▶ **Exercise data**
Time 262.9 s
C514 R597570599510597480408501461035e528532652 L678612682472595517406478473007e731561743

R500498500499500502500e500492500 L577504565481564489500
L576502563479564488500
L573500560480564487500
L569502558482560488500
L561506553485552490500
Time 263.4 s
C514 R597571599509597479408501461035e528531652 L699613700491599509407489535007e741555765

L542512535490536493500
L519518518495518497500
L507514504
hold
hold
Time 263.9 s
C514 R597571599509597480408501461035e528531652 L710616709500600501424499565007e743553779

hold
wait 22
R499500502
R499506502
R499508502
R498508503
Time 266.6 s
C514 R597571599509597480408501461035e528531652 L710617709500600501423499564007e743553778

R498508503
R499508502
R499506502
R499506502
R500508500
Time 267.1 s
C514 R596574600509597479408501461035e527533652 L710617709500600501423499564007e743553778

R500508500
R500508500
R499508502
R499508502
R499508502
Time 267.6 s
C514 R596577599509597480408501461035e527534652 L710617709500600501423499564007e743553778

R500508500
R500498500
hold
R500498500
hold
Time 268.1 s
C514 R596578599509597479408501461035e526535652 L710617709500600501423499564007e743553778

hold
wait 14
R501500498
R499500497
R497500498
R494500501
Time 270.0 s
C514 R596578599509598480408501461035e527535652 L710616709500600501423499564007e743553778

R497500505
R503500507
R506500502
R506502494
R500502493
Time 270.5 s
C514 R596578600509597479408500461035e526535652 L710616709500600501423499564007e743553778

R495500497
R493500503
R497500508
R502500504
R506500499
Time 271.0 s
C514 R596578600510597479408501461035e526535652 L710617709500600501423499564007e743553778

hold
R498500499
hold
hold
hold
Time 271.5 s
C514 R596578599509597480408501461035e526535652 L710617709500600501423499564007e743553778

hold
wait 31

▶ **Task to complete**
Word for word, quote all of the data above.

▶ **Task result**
Time 262.9 s
C514 R597570599510597480408501461035e528532652 L678612682472595517406478473007e731561743

R500498500499500502500e500492500 L577504565481564489500
L576502563479564488500
L573500560480564487500
L569502558482560488500
L561506553485552490500
Time 263.4 s
C514 R597571599509597479408501461035e528531652 L699613700491599509407489535007e741555765

L542512535490536493500
L519518518495518497500
L507514504
hold
hold
Time 263.9 s
C514 R597571599509597480408501461035e528531652 L710616709500600501424499565007e743553779

hold
wait 22
R499500502
R499506502
R499508502
R498508503
Time 266.6 s
C514 R597571599509597480408501461035e528531652 L710617709500600501423499564007e743553778

R498508503
R499508502
R499506502
R499506502
R500508500
Time 267.1 s
C514 R596574600509597479408501461035e527533652 L710617709500600501423499564007e743553778

R500508500
R500508500
R499508502
R499508502
R499508502
Time 267.6 s
C514 R596577599509597480408501461035e527534652 L710617709500600501423499564007e743553778

R500508500
R500498500
hold
R500498500
hold
Time 268.1 s
C514 R596578599509597479408501461035e526535652 L710617709500600501423499564007e743553778

hold
wait 14
R501500498
R499500497
R497500498
R494500501
Time 270.0 s
C514 R596578599509598480408501461035e527535652 L710616709500600501423499564007e743553778

R497500505
R503500507
R506500502
R506502494
R500502493
Time 270.5 s
C514 R596578600509597479408500461035e526535652 L710616709500600501423499564007e743553778

R495500497
R493500503
R497500508
R502500504
R506500499
Time 271.0 s
C514 R596578600510597479408501461035e526535652 L710617709500600501423499564007e743553778

hold
R498500499
hold
hold
hold
Time 271.5 s
C514 R596578599509597480408501461035e526535652 L710617709500600501423499564007e743553778

hold
wait 31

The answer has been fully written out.